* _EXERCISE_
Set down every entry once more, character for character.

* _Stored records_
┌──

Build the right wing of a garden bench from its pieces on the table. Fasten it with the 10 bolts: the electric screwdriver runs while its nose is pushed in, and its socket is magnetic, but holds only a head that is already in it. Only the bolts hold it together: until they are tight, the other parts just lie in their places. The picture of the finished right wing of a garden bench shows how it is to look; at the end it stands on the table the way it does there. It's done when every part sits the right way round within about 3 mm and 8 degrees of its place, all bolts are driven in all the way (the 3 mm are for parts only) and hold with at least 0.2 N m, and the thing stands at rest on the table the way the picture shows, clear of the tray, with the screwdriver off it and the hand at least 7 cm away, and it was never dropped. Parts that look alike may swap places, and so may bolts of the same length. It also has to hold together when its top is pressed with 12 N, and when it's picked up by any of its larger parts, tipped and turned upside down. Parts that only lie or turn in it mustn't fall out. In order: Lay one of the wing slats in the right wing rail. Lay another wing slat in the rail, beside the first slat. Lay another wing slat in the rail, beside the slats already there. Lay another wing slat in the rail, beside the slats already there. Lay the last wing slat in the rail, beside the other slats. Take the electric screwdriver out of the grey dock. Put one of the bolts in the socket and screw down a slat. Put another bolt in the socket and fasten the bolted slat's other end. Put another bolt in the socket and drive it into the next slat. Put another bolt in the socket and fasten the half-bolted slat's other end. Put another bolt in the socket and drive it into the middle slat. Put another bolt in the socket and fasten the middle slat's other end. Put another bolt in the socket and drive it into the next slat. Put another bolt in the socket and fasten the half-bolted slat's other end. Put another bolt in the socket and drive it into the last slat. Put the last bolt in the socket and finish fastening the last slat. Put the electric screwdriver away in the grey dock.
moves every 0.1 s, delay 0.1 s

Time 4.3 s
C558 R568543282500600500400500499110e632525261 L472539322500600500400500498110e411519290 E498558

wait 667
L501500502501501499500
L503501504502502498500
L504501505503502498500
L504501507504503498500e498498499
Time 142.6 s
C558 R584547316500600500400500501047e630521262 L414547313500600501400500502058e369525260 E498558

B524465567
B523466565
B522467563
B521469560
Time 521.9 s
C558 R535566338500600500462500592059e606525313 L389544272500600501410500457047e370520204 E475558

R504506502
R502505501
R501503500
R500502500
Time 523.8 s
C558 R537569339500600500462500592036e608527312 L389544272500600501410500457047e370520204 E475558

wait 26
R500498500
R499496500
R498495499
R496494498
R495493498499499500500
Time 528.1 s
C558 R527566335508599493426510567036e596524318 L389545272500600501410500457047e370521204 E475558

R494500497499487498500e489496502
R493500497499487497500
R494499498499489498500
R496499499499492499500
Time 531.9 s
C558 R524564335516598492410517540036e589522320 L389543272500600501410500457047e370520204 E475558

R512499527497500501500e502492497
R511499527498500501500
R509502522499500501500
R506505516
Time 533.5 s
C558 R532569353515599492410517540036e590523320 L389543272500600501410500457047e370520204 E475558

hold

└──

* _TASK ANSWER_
Build the right wing of a garden bench from its pieces on the table. Fasten it with the 10 bolts: the electric screwdriver runs while its nose is pushed in, and its socket is magnetic, but holds only a head that is already in it. Only the bolts hold it together: until they are tight, the other parts just lie in their places. The picture of the finished right wing of a garden bench shows how it is to look; at the end it stands on the table the way it does there. It's done when every part sits the right way round within about 3 mm and 8 degrees of its place, all bolts are driven in all the way (the 3 mm are for parts only) and hold with at least 0.2 N m, and the thing stands at rest on the table the way the picture shows, clear of the tray, with the screwdriver off it and the hand at least 7 cm away, and it was never dropped. Parts that look alike may swap places, and so may bolts of the same length. It also has to hold together when its top is pressed with 12 N, and when it's picked up by any of its larger parts, tipped and turned upside down. Parts that only lie or turn in it mustn't fall out. In order: Lay one of the wing slats in the right wing rail. Lay another wing slat in the rail, beside the first slat. Lay another wing slat in the rail, beside the slats already there. Lay another wing slat in the rail, beside the slats already there. Lay the last wing slat in the rail, beside the other slats. Take the electric screwdriver out of the grey dock. Put one of the bolts in the socket and screw down a slat. Put another bolt in the socket and fasten the bolted slat's other end. Put another bolt in the socket and drive it into the next slat. Put another bolt in the socket and fasten the half-bolted slat's other end. Put another bolt in the socket and drive it into the middle slat. Put another bolt in the socket and fasten the middle slat's other end. Put another bolt in the socket and drive it into the next slat. Put another bolt in the socket and fasten the half-bolted slat's other end. Put another bolt in the socket and drive it into the last slat. Put the last bolt in the socket and finish fastening the last slat. Put the electric screwdriver away in the grey dock.
moves every 0.1 s, delay 0.1 s

Time 4.3 s
C558 R568543282500600500400500499110e632525261 L472539322500600500400500498110e411519290 E498558

wait 667
L501500502501501499500
L503501504502502498500
L504501505503502498500
L504501507504503498500e498498499
Time 142.6 s
C558 R584547316500600500400500501047e630521262 L414547313500600501400500502058e369525260 E498558

B524465567
B523466565
B522467563
B521469560
Time 521.9 s
C558 R535566338500600500462500592059e606525313 L389544272500600501410500457047e370520204 E475558

R504506502
R502505501
R501503500
R500502500
Time 523.8 s
C558 R537569339500600500462500592036e608527312 L389544272500600501410500457047e370520204 E475558

wait 26
R500498500
R499496500
R498495499
R496494498
R495493498499499500500
Time 528.1 s
C558 R527566335508599493426510567036e596524318 L389545272500600501410500457047e370521204 E475558

R494500497499487498500e489496502
R493500497499487497500
R494499498499489498500
R496499499499492499500
Time 531.9 s
C558 R524564335516598492410517540036e589522320 L389543272500600501410500457047e370520204 E475558

R512499527497500501500e502492497
R511499527498500501500
R509502522499500501500
R506505516
Time 533.5 s
C558 R532569353515599492410517540036e590523320 L389543272500600501410500457047e370520204 E475558

hold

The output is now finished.